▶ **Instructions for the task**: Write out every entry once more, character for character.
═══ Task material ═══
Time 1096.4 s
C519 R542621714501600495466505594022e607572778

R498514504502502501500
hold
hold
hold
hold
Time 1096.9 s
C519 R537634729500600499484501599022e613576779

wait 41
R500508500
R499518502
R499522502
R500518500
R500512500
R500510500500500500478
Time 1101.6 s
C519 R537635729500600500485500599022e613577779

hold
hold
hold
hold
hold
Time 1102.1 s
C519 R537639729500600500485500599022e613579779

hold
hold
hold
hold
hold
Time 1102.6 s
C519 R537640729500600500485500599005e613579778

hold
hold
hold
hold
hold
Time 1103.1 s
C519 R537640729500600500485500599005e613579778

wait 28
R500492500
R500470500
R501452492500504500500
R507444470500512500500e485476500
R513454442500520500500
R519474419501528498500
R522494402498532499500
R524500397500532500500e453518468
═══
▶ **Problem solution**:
Time 1096.4 s
C519 R542621714501600495466505594022e607572778

R498514504502502501500
hold
hold
hold
hold
Time 1096.9 s
C519 R537634729500600499484501599022e613576779

wait 41
R500508500
R499518502
R499522502
R500518500
R500512500
R500510500500500500478
Time 1101.6 s
C519 R537635729500600500485500599022e613577779

hold
hold
hold
hold
hold
Time 1102.1 s
C519 R537639729500600500485500599022e613579779

hold
hold
hold
hold
hold
Time 1102.6 s
C519 R537640729500600500485500599005e613579778

hold
hold
hold
hold
hold
Time 1103.1 s
C519 R537640729500600500485500599005e613579778

wait 28
R500492500
R500470500
R501452492500504500500
R507444470500512500500e485476500
R513454442500520500500
R519474419501528498500
R522494402498532499500
R524500397500532500500e453518468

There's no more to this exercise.